The TStringList classes (for all practical purposes, an array of char[][]) are used to hold all data. The querylist instance reads the query file from the disk and contains the query to generate the data as well as the formatting instructions (e.g. column 1 is text, column 2 is numeric, that sort of thing.) The reportlist instance holds the raw returned data from the query results. Each column returned (an arbitrary number) is seprated in a single string from the rest of the columns by use of a delimiter. We use a semicolon as a default; if your data contains these then use a pipe or some other legal char value. Each string in the reportlist is one returned row.

The htmllist instance holds the output. Essentially, the output is constructed in a loop reading the reportlist using the instructions from the querylist. The column by column definitions are manipulated in the columnplan[] array. All it does is tell you "position X is really this data type." Tags are attached as required. The ASCII text output is written to disk using the built-in 'SaveToFile' method with an html friendly extension. The default browser in this example is then invoked and handed the filename.
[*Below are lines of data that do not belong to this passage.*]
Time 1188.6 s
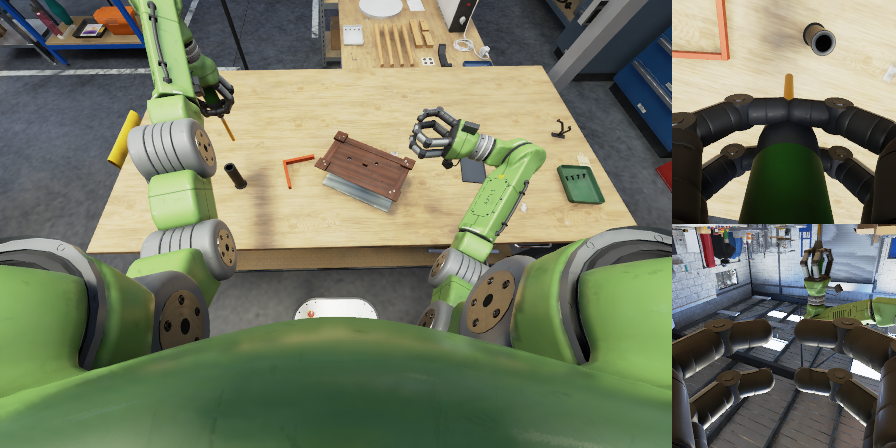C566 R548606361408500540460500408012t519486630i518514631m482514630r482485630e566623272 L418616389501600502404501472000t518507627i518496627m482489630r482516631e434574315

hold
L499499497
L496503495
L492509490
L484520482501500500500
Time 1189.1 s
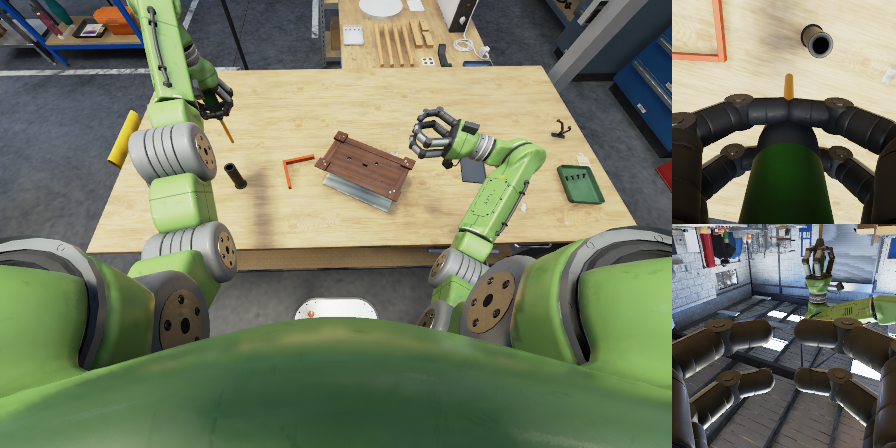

Regarding talking to MSSQL directly, some of you may wonder if this is a legal or proper thing. The answer is YES. All of the interface is available in the MSSQL "books online" documentation. Of all companies Microsoft would probably be the LAST to publish a great deal of information on an interface that it doesn't want you to use. Interestingly all of the calls are found in NTWDBLIB.DLL and you can verify this with a utility such as TDUMP.EXE (found in the C++ Builder \bin\ directory.) All you need to do to use the DLL is create a *.LIB file using IMPLIB or similar utility (which is in the same \bin\ directory.)

About HTML

A number of you have worked with HTML and yet still perceive it as the domain of generator programs such as Front Page. However, HTML is little more than ASCII text with display instructions inserted directly and surrounded by angle bracket characters. The browser interprets these embedded instructions. The "runbuttonClick" event shows the process of looping through the reportlist instance and creating the htmllist elements that will become the HTML file.